Os moradores vivem como podem. Eva Stematelia, moradora do edificio
Liege, sai todos os dias às 17 horas e fica em frente ao predio
aguardando achegada do filho.
Antes, o onibus da escola deixava o menino em frente ao prédio.
Agora, ele é obrigado a dar tantas voltas para chegar aqui
que desistiu: deixa o menino do lado de lá, e eu preciso atravessar
a rua para apanhá-lo.
Para chegar ao quarteirão só há um caminho: a
pista cidade-bairro da rua da Consolação. Para sair
de lá rumo ao centro, é preciso voltar à Consolação
(pista cidade-bairro), entrar na Rebouças e fazer um contorno
sobre o tunel que dá acesso à Dr. Arnaldo.

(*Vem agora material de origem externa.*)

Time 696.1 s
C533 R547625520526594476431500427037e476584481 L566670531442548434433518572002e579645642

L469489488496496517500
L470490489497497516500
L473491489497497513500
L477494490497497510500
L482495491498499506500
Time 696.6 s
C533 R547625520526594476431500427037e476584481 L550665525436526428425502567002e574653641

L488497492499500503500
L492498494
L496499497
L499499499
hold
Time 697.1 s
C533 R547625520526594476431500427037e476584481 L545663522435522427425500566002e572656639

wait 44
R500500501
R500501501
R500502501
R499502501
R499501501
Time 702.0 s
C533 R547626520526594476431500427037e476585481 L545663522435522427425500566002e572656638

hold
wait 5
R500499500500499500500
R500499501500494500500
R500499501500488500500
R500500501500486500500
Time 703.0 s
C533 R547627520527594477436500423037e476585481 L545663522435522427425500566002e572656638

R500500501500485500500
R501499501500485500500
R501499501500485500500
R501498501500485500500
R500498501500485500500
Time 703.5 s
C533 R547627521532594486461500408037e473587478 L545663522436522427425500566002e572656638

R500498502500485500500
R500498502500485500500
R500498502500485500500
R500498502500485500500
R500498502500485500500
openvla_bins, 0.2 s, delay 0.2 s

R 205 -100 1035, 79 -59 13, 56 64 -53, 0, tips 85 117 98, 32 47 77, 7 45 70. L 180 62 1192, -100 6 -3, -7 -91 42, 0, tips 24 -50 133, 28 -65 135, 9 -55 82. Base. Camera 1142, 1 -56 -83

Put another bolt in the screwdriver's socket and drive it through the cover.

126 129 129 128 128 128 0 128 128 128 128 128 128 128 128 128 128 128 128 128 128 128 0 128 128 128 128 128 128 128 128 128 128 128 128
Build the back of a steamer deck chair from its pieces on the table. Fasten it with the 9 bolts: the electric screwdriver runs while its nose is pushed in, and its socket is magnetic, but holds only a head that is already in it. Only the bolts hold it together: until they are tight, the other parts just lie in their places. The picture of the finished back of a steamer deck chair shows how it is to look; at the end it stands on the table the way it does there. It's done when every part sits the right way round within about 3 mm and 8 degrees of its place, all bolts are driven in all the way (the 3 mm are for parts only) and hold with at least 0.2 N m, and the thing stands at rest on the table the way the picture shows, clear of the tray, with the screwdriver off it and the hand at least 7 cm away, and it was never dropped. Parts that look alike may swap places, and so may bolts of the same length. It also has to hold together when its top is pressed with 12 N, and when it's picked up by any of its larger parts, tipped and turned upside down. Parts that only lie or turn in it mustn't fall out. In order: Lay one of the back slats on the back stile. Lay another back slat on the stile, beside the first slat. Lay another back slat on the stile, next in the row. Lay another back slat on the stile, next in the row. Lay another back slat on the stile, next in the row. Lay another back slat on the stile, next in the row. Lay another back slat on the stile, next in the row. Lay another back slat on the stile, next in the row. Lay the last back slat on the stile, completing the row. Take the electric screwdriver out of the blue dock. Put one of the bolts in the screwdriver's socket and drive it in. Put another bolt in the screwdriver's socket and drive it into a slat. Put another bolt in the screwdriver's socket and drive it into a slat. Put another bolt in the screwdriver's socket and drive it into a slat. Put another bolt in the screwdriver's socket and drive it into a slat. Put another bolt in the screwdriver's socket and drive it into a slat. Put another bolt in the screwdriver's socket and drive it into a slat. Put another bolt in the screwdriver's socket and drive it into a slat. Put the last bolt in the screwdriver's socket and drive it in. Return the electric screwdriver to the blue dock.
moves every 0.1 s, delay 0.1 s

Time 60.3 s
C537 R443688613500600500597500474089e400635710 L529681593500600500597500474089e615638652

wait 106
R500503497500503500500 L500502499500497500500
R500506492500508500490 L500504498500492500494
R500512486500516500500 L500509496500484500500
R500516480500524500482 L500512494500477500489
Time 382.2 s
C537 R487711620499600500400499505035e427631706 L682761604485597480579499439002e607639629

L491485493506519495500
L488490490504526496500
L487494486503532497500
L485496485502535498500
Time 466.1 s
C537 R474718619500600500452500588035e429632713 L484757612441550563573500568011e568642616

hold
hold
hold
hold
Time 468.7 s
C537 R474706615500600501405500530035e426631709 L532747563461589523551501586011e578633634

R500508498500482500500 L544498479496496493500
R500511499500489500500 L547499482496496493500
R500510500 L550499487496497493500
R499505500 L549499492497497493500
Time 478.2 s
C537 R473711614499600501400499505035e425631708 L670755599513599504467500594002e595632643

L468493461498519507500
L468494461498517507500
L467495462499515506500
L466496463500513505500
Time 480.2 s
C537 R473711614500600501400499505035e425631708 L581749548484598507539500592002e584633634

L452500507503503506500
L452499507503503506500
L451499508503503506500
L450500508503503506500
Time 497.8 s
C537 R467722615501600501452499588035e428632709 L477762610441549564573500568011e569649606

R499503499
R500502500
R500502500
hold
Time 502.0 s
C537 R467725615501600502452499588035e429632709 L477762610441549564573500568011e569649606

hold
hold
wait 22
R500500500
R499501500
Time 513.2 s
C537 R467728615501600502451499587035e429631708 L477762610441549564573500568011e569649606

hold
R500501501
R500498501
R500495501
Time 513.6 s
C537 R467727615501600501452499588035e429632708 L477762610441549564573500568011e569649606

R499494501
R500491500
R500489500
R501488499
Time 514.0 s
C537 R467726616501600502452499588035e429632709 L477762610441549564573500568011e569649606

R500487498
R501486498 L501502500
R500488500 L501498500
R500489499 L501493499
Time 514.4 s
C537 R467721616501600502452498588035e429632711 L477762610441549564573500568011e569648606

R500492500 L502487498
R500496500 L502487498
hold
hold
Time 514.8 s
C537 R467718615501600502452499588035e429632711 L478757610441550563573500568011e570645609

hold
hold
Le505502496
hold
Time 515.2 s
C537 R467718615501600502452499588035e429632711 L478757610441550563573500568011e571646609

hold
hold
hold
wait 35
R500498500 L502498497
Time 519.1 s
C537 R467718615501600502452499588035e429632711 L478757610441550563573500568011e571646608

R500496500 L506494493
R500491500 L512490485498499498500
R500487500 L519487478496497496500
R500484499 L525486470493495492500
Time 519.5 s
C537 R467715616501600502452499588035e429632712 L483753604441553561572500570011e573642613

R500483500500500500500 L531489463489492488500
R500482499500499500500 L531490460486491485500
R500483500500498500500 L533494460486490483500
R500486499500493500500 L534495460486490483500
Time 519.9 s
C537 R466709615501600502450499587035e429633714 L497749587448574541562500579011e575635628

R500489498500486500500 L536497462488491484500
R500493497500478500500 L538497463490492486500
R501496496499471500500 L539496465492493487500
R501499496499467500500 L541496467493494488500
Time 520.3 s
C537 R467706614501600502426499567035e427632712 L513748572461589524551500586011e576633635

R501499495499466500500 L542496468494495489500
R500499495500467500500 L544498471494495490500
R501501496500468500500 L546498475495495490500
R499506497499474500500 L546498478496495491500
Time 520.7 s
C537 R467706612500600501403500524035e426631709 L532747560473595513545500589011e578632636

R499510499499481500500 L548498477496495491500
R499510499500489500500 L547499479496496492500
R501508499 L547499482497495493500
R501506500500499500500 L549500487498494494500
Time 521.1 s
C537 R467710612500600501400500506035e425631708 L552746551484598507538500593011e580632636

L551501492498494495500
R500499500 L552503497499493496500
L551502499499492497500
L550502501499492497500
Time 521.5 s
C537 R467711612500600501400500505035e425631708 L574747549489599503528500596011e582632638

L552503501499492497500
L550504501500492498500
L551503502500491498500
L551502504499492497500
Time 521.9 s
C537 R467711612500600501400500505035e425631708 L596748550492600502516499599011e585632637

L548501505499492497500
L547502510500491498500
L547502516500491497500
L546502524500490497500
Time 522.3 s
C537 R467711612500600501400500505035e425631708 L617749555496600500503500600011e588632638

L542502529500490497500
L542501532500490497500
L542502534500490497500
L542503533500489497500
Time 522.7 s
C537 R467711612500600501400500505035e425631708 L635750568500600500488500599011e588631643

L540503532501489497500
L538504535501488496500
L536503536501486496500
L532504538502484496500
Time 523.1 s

Mas para quem vem dos bairros, através da Rebouças ou
Dr. Arnaldo, chegar ao quarteirão é mais dificil: é
preciso seguir até o cemitério da Consolação,
na pista bairro/cidade da Consolação, fazer o retorno
numa ilha e voltar.
Por isso, Wanda, uma das moradoras, e sua mãe, com medo de
enfrentar as 12 pistas que separam seu predio do supermercado, adotaram
um sistema mais simples: apanham um taxi, fazem o contorno sobre o
tunel, voltam pela Consolação e mandam-no parar em frente
ao supermercado - que em linha reta está a 50 metros. Para
voltar, apanham outro taxi e vão até o cemitério
da Consolação, para fazer o contorno.
Outra senhora tem problemas semelhantes: o onibus da escola se nega
a deixar o filho em casa, depois que o "Nó" foi entregue.
Ela passou a buscá-lo na escola, de taxi.
Os moradores vão agora fazer um abaixo-assinado pedindo ao
prefeito que mande instalar um sinal luminoso, para que possam chegar
ao outro lado da rua. Mas de certa forma eles ainda têm sorte:
seus vizinhos de fundo, que moram na rua Minas Gerais, quando querem
comprar pão, são obrigados a atravessar, alem das 12
pistas na altura da Consolação, todas as 10 faixas que
ligam as avenidas Paulista à Dr. Arnaldo e à Rebouças.